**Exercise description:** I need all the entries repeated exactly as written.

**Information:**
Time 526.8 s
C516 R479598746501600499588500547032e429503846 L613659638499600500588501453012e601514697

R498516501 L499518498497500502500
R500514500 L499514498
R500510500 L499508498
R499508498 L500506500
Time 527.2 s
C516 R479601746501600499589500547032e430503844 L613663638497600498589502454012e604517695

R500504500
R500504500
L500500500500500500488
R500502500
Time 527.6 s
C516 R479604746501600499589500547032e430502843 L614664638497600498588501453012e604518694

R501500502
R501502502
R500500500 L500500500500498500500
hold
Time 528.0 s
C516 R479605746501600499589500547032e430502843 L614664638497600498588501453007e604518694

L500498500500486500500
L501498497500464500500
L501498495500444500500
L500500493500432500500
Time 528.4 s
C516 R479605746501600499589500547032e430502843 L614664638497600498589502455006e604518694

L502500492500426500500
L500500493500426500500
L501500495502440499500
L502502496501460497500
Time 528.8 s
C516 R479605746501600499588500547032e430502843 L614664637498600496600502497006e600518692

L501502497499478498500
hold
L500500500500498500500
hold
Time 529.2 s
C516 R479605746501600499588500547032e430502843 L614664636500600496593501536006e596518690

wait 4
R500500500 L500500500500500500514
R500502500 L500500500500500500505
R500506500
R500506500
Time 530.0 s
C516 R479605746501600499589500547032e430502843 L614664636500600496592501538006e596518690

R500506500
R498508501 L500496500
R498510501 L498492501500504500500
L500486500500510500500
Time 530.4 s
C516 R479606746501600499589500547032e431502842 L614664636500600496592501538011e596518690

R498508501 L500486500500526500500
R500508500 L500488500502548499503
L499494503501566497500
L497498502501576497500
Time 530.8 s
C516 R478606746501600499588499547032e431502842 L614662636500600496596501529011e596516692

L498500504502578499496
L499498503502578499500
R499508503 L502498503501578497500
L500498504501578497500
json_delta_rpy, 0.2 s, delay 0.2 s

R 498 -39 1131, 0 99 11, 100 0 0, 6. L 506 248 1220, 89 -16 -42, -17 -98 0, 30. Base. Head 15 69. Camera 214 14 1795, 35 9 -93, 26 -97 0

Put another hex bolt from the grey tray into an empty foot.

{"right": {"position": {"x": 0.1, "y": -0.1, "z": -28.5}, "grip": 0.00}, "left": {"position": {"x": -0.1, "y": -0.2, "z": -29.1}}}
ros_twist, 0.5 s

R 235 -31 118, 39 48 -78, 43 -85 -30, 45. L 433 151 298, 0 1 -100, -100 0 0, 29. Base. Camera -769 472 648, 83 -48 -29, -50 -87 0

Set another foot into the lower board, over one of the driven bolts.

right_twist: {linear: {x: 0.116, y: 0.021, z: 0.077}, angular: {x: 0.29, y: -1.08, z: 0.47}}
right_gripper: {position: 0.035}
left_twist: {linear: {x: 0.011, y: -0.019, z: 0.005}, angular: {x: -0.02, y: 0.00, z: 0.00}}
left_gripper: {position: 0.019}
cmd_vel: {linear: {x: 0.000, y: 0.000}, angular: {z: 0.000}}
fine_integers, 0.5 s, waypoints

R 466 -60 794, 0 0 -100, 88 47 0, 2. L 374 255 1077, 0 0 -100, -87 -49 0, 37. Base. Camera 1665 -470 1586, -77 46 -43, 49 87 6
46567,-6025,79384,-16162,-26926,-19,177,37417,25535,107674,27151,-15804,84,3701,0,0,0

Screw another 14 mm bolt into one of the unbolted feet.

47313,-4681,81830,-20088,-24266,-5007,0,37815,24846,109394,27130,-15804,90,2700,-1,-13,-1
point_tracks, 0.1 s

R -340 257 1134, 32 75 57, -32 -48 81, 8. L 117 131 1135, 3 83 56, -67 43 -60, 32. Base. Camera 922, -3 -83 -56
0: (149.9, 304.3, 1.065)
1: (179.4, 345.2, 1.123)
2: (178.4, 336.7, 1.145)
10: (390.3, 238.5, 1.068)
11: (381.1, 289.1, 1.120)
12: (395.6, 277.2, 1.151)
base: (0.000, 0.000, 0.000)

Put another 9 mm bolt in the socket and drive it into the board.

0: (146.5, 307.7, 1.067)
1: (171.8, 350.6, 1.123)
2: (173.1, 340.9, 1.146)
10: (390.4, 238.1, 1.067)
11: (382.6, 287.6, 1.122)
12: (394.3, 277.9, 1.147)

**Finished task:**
Time 526.8 s
C516 R479598746501600499588500547032e429503846 L613659638499600500588501453012e601514697

R498516501 L499518498497500502500
R500514500 L499514498
R500510500 L499508498
R499508498 L500506500
Time 527.2 s
C516 R479601746501600499589500547032e430503844 L613663638497600498589502454012e604517695

R500504500
R500504500
L500500500500500500488
R500502500
Time 527.6 s
C516 R479604746501600499589500547032e430502843 L614664638497600498588501453012e604518694

R501500502
R501502502
R500500500 L500500500500498500500
hold
Time 528.0 s
C516 R479605746501600499589500547032e430502843 L614664638497600498588501453007e604518694

L500498500500486500500
L501498497500464500500
L501498495500444500500
L500500493500432500500
Time 528.4 s
C516 R479605746501600499589500547032e430502843 L614664638497600498589502455006e604518694

L502500492500426500500
L500500493500426500500
L501500495502440499500
L502502496501460497500
Time 528.8 s
C516 R479605746501600499588500547032e430502843 L614664637498600496600502497006e600518692

L501502497499478498500
hold
L500500500500498500500
hold
Time 529.2 s
C516 R479605746501600499588500547032e430502843 L614664636500600496593501536006e596518690

wait 4
R500500500 L500500500500500500514
R500502500 L500500500500500500505
R500506500
R500506500
Time 530.0 s
C516 R479605746501600499589500547032e430502843 L614664636500600496592501538006e596518690

R500506500
R498508501 L500496500
R498510501 L498492501500504500500
L500486500500510500500
Time 530.4 s
C516 R479606746501600499589500547032e431502842 L614664636500600496592501538011e596518690

R498508501 L500486500500526500500
R500508500 L500488500502548499503
L499494503501566497500
L497498502501576497500
Time 530.8 s
C516 R478606746501600499588499547032e431502842 L614662636500600496596501529011e596516692

L498500504502578499496
L499498503502578499500
R499508503 L502498503501578497500
L500498504501578497500
json_delta_rpy, 0.2 s, delay 0.2 s

R 498 -39 1131, 0 99 11, 100 0 0, 6. L 506 248 1220, 89 -16 -42, -17 -98 0, 30. Base. Head 15 69. Camera 214 14 1795, 35 9 -93, 26 -97 0

Put another hex bolt from the grey tray into an empty foot.

{"right": {"position": {"x": 0.1, "y": -0.1, "z": -28.5}, "grip": 0.00}, "left": {"position": {"x": -0.1, "y": -0.2, "z": -29.1}}}
ros_twist, 0.5 s

R 235 -31 118, 39 48 -78, 43 -85 -30, 45. L 433 151 298, 0 1 -100, -100 0 0, 29. Base. Camera -769 472 648, 83 -48 -29, -50 -87 0

Set another foot into the lower board, over one of the driven bolts.

right_twist: {linear: {x: 0.116, y: 0.021, z: 0.077}, angular: {x: 0.29, y: -1.08, z: 0.47}}
right_gripper: {position: 0.035}
left_twist: {linear: {x: 0.011, y: -0.019, z: 0.005}, angular: {x: -0.02, y: 0.00, z: 0.00}}
left_gripper: {position: 0.019}
cmd_vel: {linear: {x: 0.000, y: 0.000}, angular: {z: 0.000}}
fine_integers, 0.5 s, waypoints

R 466 -60 794, 0 0 -100, 88 47 0, 2. L 374 255 1077, 0 0 -100, -87 -49 0, 37. Base. Camera 1665 -470 1586, -77 46 -43, 49 87 6
46567,-6025,79384,-16162,-26926,-19,177,37417,25535,107674,27151,-15804,84,3701,0,0,0

Screw another 14 mm bolt into one of the unbolted feet.

47313,-4681,81830,-20088,-24266,-5007,0,37815,24846,109394,27130,-15804,90,2700,-1,-13,-1
point_tracks, 0.1 s

R -340 257 1134, 32 75 57, -32 -48 81, 8. L 117 131 1135, 3 83 56, -67 43 -60, 32. Base. Camera 922, -3 -83 -56
0: (149.9, 304.3, 1.065)
1: (179.4, 345.2, 1.123)
2: (178.4, 336.7, 1.145)
10: (390.3, 238.5, 1.068)
11: (381.1, 289.1, 1.120)
12: (395.6, 277.2, 1.151)
base: (0.000, 0.000, 0.000)

Put another 9 mm bolt in the socket and drive it into the board.

0: (146.5, 307.7, 1.067)
1: (171.8, 350.6, 1.123)
2: (173.1, 340.9, 1.146)
10: (390.4, 238.1, 1.067)
11: (382.6, 287.6, 1.122)
12: (394.3, 277.9, 1.147)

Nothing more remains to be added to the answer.